Another reason the back-and-forth negotiations at the US-run Berlin Document Center still manage to shock today is that Germany's Foreign Ministry allowed its own past to be researched by independent investigators eight years ago. The general impression then was that the office had been forthcoming with regard to its own history.

In 2005, then-German Foreign Minister Joschka Fischer established an independent commission of historians to clear up the history of the foreign ministry. In 2010, the commission delivered the results to Fischer's successor, Guido Westerwelle, under the title "The Office and the History."

Both historian Hans Mommsen and journalist Malte Herwig were critical of those results. For Mommsen, they just weren't meaningful. "In some sense it was arbitrary, since they really only studied certain aspects," Mommsen said.
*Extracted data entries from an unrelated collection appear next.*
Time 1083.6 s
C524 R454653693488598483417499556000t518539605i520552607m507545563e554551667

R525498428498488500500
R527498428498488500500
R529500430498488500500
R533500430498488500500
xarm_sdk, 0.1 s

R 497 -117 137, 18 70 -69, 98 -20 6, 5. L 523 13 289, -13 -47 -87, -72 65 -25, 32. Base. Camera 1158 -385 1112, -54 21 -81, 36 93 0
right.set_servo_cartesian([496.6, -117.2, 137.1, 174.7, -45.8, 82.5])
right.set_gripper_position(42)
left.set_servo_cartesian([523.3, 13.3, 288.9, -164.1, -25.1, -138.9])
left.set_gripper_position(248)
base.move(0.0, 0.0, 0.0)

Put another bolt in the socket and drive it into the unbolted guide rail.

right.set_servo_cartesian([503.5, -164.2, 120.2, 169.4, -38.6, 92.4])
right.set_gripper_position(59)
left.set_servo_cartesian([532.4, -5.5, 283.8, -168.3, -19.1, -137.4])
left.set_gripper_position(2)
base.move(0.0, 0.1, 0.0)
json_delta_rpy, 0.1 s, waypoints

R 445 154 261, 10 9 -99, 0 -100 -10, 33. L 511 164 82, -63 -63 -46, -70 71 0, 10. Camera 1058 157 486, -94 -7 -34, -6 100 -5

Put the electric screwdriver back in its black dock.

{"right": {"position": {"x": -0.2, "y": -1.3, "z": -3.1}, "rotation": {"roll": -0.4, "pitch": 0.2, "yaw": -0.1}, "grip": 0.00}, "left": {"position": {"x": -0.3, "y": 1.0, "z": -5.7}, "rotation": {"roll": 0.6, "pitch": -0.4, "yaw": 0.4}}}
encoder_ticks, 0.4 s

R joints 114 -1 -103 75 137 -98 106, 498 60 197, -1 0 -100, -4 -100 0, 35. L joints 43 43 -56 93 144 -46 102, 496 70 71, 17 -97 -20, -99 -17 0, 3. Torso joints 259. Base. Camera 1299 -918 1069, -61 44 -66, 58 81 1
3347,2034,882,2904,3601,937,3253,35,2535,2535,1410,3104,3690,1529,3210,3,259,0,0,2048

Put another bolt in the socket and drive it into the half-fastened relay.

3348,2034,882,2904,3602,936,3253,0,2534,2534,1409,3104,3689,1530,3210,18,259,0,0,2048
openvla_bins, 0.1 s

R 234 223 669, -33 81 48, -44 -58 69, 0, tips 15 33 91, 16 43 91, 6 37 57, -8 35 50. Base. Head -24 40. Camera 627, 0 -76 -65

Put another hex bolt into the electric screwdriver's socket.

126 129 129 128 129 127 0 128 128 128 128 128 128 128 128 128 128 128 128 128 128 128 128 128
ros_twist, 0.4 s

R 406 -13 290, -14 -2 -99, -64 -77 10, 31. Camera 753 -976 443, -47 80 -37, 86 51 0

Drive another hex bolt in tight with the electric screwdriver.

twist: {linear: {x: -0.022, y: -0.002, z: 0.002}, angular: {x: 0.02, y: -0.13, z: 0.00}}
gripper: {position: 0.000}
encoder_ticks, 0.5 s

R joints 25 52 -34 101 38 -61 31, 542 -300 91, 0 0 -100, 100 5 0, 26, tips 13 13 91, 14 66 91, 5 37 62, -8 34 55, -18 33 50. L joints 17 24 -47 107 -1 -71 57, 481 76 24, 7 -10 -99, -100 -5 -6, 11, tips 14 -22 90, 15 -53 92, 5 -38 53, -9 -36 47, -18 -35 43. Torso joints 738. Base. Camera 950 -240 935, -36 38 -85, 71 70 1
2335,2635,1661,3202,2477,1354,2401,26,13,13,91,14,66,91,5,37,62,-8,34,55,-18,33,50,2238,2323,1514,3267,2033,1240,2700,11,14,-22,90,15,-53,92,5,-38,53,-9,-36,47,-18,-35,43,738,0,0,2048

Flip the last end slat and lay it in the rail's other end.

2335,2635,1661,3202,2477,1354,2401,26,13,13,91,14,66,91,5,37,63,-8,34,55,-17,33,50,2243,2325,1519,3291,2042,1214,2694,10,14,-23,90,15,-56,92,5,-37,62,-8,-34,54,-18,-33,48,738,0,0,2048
For Herwig, the appointment of the committee was itself a dubious act. "The foreign ministry was being hunted," Herwig said. "The historical commission's study took place due to outside pressure only."

Opening up

As for Herwig's own work, it hasn't been "thwarted." Quite the opposite: "I was supported throughout my research in the archives. All their documents were laid open to me, including classified files." Previously, those documents had been kept secret.

Although the German and American archives turned up nothing flattering about the foreign ministry, Herwig is convinced as to the current sincerity of the ministry. "I believe the foreign ministry is ready to clear things up."

From the files themselves, but also from the reluctance of multiple German governments until as late as 1994, much remains to be learned.